Founded in 1810 on Unter den Linden, the university is also regarded as the “mother of all modern universities”. It was the first to put into practice the ideal of the unity of research and teaching called for by the person who gave the university its name: Wilhelm von Humboldt (1767–1835). The Charité, Europe’s largest university hospital, is also world-famous. A total of 8,000 students are registered on courses in 11 medical disciplines at the Charité, which is run jointly by the Humboldt-Universität and the Freie Universität. Many famous physicians – for example, Rudolf Virchow and Ferdinand Sauerbruch – worked in Berlin and founded a medical school of world renown.
With more than 40,000 students, the largest university in the German capital is the Freie Universität, an institution with an unusual history.

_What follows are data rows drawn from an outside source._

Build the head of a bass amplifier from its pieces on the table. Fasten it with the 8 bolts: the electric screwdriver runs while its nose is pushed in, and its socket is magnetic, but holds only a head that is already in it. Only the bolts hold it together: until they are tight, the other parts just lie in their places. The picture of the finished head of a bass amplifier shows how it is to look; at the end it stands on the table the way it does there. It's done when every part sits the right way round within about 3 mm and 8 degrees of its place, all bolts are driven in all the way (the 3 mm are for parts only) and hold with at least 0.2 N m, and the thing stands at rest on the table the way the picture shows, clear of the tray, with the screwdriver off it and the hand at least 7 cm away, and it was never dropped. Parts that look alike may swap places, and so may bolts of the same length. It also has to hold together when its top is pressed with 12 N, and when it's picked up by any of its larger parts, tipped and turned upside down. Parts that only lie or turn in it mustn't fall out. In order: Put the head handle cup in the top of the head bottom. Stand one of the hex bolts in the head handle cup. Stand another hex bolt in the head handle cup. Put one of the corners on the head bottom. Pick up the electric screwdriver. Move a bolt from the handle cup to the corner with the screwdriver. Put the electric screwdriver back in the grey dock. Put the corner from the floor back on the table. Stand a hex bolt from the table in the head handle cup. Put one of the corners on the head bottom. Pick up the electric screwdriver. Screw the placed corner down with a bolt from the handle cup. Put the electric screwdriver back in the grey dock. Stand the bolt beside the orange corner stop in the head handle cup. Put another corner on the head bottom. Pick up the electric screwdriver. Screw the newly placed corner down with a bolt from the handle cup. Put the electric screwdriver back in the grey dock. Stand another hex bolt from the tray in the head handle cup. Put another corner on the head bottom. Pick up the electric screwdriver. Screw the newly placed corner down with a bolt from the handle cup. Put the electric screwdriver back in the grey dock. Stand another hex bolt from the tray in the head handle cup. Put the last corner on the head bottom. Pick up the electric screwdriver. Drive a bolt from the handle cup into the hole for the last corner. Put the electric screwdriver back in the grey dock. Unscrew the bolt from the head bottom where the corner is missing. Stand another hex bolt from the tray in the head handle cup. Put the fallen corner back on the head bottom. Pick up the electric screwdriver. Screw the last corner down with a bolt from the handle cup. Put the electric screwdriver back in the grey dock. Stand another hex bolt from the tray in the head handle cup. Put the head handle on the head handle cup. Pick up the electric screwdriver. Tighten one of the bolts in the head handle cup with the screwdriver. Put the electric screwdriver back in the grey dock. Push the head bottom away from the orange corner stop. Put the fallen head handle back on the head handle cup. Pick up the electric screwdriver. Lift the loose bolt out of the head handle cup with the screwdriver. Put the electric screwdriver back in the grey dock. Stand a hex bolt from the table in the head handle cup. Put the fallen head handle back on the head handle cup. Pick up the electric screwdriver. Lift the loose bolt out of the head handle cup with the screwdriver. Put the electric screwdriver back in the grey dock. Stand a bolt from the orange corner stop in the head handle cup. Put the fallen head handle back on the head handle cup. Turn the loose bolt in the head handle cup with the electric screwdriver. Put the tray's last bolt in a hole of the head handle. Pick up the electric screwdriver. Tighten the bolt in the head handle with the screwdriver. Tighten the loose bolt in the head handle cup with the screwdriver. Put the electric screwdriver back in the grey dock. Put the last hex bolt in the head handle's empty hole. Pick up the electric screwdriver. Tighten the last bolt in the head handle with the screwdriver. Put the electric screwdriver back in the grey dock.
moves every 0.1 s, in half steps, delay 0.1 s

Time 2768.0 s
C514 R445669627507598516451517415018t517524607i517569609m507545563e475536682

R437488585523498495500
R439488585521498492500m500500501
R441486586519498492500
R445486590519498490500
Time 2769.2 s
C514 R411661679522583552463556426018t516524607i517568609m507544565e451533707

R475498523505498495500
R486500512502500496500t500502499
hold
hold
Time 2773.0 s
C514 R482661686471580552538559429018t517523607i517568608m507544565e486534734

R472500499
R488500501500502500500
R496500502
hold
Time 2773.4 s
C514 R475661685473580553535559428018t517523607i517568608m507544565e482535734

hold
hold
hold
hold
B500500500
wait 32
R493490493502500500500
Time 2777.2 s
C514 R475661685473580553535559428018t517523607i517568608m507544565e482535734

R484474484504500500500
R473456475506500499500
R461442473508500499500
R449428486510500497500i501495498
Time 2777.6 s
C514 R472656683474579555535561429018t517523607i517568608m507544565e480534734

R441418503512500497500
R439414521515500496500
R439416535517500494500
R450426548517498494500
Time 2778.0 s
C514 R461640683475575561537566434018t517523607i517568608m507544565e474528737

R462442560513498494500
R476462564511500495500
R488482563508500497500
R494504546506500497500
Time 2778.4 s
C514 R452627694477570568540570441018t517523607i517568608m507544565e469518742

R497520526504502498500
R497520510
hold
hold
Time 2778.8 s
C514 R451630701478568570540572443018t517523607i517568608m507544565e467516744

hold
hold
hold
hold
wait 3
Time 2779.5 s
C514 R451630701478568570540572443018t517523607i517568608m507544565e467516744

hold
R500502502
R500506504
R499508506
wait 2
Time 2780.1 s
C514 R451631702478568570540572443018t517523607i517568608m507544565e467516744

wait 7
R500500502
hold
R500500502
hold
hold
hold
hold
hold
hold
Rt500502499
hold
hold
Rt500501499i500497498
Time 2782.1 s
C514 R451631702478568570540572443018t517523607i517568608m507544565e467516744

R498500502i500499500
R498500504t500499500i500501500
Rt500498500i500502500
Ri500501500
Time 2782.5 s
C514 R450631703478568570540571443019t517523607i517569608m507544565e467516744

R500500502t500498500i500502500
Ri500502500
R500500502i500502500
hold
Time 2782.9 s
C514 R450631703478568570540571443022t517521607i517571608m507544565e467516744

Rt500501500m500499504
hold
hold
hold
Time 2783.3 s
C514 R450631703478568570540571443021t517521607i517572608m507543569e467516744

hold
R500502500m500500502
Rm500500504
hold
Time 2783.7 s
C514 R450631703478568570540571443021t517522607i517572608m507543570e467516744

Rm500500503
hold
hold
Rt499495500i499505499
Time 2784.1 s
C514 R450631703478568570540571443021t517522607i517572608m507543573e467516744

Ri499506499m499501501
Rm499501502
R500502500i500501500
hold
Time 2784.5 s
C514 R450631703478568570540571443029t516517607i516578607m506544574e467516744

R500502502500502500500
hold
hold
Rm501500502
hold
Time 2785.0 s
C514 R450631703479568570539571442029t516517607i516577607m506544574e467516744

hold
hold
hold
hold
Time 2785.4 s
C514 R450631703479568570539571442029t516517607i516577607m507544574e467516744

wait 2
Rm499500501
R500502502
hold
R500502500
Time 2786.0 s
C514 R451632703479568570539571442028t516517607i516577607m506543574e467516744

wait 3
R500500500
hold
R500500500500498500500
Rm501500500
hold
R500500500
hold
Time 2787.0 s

Concerned students and professors founded the Freie Universität in the western sector of Berlin on December 4, 1948 with support from local politicians and American occupation forces after students had been denied the right to attend Universität Unter den Linden in East Berlin for political reasons. Today, with courses in some 100 subjects, the university is one of the most diverse higher education institutions in Germany. In addition to more traditional disciplines such as languages, law and natural sciences, it also offers more specialized subjects such as theatre studies and Jewish studies. The internationally renowned Otto Suhr Institute for Political Science is equally popular with students and researchers.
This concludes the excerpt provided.